What is Tropical Fish Compatibility and Why is it Important?
Tropical fish compatibility is the term aquarium hobbyists use to describe the ability of a species of fish to get along with other species. Some species of fish are naturally more aggressive than others while some have a temperament peaceful enough that they can be kept with virtually any other species of fish. If you want to maintain peace in your aquarium, you will need to select species of fish that can get along with each other. There are two ways you can go about selecting compatible fish for your tank. You can either pick a species you want to keep then research the compatible tank mates, or you can select species from fish from the various grouping of aquarium fish based on their compatibility.
Categories of Compatibility
When it comes to compatibility, freshwater aquarium fish are generally divided into three groups: community, semi-aggressive and aggressive species. Community fish are those which are typically peaceful in nature and which thrive best in groups with their own species or other community fish. Semi-aggressive fish are often larger than community fish and the males of the species tend to become somewhat aggressive in regard to territory and breeding. Many of the largest species of freshwater fish belong to the category of aggressive species and some of them are best kept singly or in tanks with only one or two other fish. In order to ensure that the fish in your tank get along it is wise to avoid mixing aggressive and community fish. Semi-aggressive fish, on the other hand, can be kept with community fish as long as there are no other males to compete for territory and the fish are provided with plenty of space and hiding places.
Species Based on Compatibility
Community Fish – Many of the smaller species of freshwater aquarium fish belong to the community category because they do not tend to show any aggression toward other fishes. Guppies, swordtails, mollies, platies, danios and tetras are some of the most popular fish belonging to this category. Bottom feeders such as corydoras and otocinclus catfish can also be considered community fish. Most community fish are also schooling or shoaling species which means that they thrive best in groups with several of their own species. Though most community fish are even-tempered, some species such as tetras have a tendency to nip at the fins of other fish – this behaviour can be controlled by keeping the fish in large schools.
Semi-Aggressive Fish – This category of fish includes gouramis, eels, sharks, barbs and loaches. These species tend to grow larger than most community species of fish and with their increased size comes heightened aggression. Most semi-aggressive species of fish can be kept with others of their own species or with community fish as long as certain conditions are met. Male gouramis in particular should not be kept in the same tank with other males of the same species. When a male gourami feels that another male is encroaching upon his territory or infringing upon his breeding rights, he may attack the other male until it backs off or dies. If you choose to mix semi-aggressive fish with community fish be sure to provide your community with fish plenty of hiding places and try to avoid any major size differences between the fish to prevent the community fish from becoming prey to the semi-aggressive fish.

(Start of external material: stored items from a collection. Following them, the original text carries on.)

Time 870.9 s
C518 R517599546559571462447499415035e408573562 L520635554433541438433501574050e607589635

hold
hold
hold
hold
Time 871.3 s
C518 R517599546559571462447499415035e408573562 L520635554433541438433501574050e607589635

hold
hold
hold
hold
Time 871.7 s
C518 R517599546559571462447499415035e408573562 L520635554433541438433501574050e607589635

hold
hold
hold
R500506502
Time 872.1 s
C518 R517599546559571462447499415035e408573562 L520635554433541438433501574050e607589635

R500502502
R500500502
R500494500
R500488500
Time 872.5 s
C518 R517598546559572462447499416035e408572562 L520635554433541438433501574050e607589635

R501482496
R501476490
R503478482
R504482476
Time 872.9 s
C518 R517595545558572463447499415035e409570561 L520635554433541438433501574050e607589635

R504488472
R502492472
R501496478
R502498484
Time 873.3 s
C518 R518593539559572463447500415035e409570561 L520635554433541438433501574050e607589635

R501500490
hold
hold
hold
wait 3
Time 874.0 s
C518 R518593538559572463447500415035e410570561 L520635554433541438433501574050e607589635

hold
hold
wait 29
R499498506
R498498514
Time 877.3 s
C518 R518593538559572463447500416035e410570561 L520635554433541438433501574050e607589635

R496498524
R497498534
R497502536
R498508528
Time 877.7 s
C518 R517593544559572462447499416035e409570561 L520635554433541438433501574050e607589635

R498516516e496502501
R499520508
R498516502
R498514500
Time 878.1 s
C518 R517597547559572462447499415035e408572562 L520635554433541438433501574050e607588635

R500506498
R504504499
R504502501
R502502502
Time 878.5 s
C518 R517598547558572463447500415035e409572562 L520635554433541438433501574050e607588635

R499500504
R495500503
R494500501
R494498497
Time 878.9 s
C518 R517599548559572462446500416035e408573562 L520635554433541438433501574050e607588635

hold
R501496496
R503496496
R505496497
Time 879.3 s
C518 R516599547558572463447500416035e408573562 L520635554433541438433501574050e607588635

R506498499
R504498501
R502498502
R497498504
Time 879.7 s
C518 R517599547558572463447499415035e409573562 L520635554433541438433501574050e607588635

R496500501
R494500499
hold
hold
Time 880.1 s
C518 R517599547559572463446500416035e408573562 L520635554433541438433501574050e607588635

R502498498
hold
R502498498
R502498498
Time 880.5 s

Aggressive Fish – The main species belonging to the aggressive category of freshwater fishes are cichlids. There are believed to be around 2000 species of cichlid in existence, though only about 1,300 have been identified. While some smaller cichlids can get along with community or semi-aggressive fish, large cichlids such as African cichlids and Oscars should be kept alone or in a species tank. Because many of the fish belonging to this category have specific tank requirements, aggressive fish are generally not recommended for novice aquarium hobbyists. Another factor contributing to the difficulty of keeping aggressive fish is that because many of them are very large, they require large tanks. Oscars, for example, can grow up to 18 inches in length and require a tank capacity of at least 55 gallons.